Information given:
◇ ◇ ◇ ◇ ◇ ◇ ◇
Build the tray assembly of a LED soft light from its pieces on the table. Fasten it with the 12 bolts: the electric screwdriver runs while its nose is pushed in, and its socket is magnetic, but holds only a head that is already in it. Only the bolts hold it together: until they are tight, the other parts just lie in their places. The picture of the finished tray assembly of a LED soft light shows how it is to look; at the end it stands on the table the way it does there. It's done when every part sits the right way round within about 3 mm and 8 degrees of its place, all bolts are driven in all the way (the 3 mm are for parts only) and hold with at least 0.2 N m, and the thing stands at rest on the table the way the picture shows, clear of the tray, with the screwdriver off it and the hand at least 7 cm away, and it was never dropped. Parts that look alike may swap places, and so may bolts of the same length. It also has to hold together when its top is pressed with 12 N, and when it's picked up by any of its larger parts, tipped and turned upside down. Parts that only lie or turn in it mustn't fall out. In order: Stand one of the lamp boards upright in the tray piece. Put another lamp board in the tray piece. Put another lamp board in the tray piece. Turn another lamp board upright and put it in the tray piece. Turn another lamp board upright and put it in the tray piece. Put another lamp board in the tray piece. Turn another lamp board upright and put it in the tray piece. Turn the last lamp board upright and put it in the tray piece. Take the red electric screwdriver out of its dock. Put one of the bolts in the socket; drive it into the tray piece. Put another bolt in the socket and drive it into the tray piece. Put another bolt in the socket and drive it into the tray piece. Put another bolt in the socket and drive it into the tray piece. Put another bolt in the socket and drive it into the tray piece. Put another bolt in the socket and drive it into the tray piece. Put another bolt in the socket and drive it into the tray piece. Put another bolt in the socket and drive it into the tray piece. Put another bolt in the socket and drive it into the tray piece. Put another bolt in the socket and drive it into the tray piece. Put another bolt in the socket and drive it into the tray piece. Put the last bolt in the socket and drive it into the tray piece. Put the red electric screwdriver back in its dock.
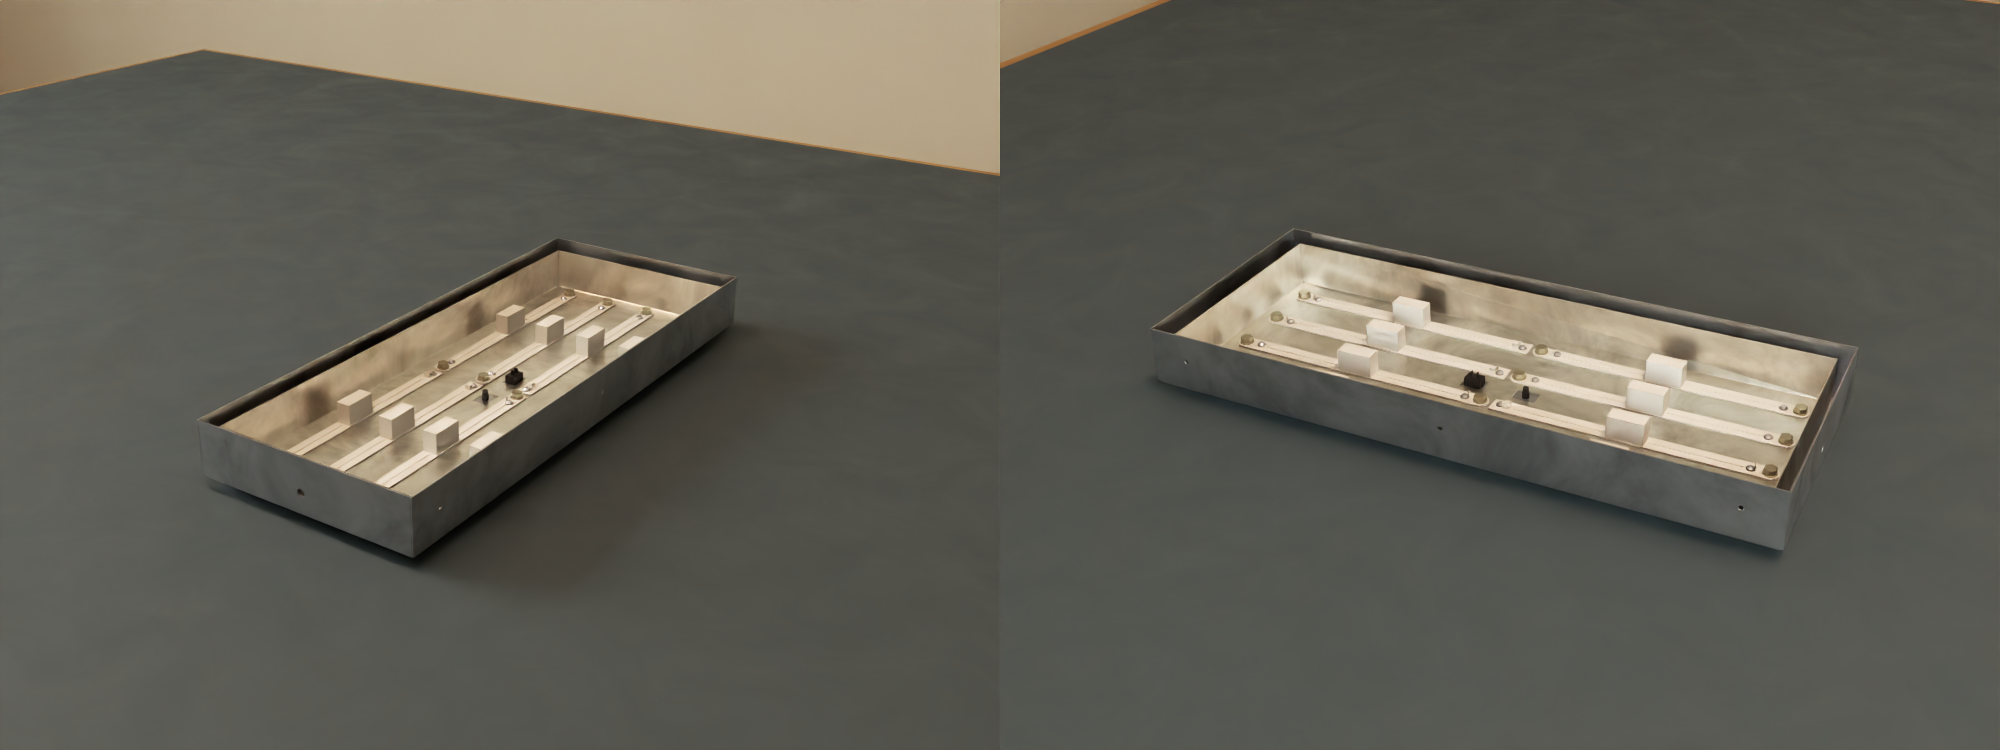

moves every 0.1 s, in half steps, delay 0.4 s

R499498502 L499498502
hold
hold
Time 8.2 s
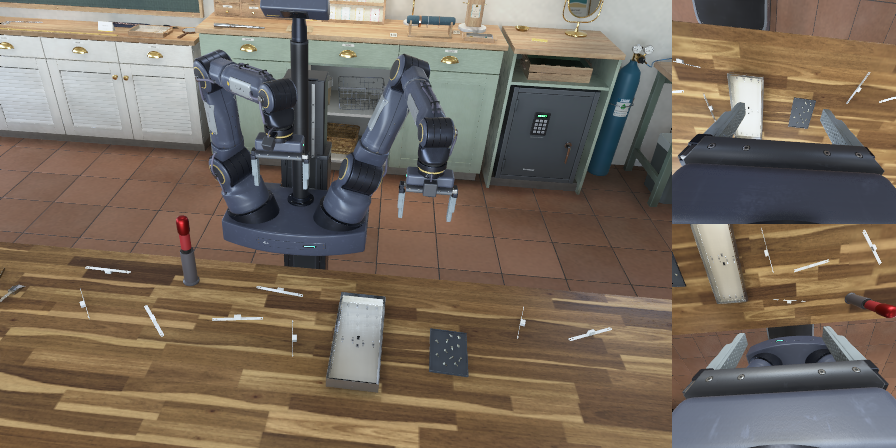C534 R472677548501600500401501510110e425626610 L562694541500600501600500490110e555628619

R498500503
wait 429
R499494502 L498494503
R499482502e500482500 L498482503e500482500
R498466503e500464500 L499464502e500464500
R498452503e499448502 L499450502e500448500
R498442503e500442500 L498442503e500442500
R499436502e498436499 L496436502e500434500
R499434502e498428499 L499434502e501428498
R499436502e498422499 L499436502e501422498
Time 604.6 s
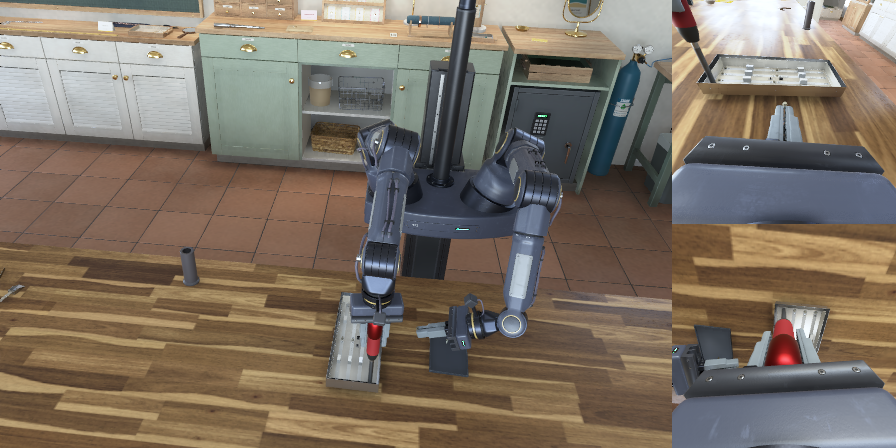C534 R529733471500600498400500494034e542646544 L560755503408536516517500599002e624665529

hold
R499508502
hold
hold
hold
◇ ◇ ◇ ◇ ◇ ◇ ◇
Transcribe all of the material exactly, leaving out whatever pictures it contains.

Build the tray assembly of a LED soft light from its pieces on the table. Fasten it with the 12 bolts: the electric screwdriver runs while its nose is pushed in, and its socket is magnetic, but holds only a head that is already in it. Only the bolts hold it together: until they are tight, the other parts just lie in their places. The picture of the finished tray assembly of a LED soft light shows how it is to look; at the end it stands on the table the way it does there. It's done when every part sits the right way round within about 3 mm and 8 degrees of its place, all bolts are driven in all the way (the 3 mm are for parts only) and hold with at least 0.2 N m, and the thing stands at rest on the table the way the picture shows, clear of the tray, with the screwdriver off it and the hand at least 7 cm away, and it was never dropped. Parts that look alike may swap places, and so may bolts of the same length. It also has to hold together when its top is pressed with 12 N, and when it's picked up by any of its larger parts, tipped and turned upside down. Parts that only lie or turn in it mustn't fall out. In order: Stand one of the lamp boards upright in the tray piece. Put another lamp board in the tray piece. Put another lamp board in the tray piece. Turn another lamp board upright and put it in the tray piece. Turn another lamp board upright and put it in the tray piece. Put another lamp board in the tray piece. Turn another lamp board upright and put it in the tray piece. Turn the last lamp board upright and put it in the tray piece. Take the red electric screwdriver out of its dock. Put one of the bolts in the socket; drive it into the tray piece. Put another bolt in the socket and drive it into the tray piece. Put another bolt in the socket and drive it into the tray piece. Put another bolt in the socket and drive it into the tray piece. Put another bolt in the socket and drive it into the tray piece. Put another bolt in the socket and drive it into the tray piece. Put another bolt in the socket and drive it into the tray piece. Put another bolt in the socket and drive it into the tray piece. Put another bolt in the socket and drive it into the tray piece. Put another bolt in the socket and drive it into the tray piece. Put another bolt in the socket and drive it into the tray piece. Put the last bolt in the socket and drive it into the tray piece. Put the red electric screwdriver back in its dock.

moves every 0.1 s, in half steps, delay 0.4 s

R499498502 L499498502
hold
hold
Time 8.2 s
C534 R472677548501600500401501510110e425626610 L562694541500600501600500490110e555628619

R498500503
wait 429
R499494502 L498494503
R499482502e500482500 L498482503e500482500
R498466503e500464500 L499464502e500464500
R498452503e499448502 L499450502e500448500
R498442503e500442500 L498442503e500442500
R499436502e498436499 L496436502e500434500
R499434502e498428499 L499434502e501428498
R499436502e498422499 L499436502e501422498
Time 604.6 s
C534 R529733471500600498400500494034e542646544 L560755503408536516517500599002e624665529

hold
R499508502
hold
hold
hold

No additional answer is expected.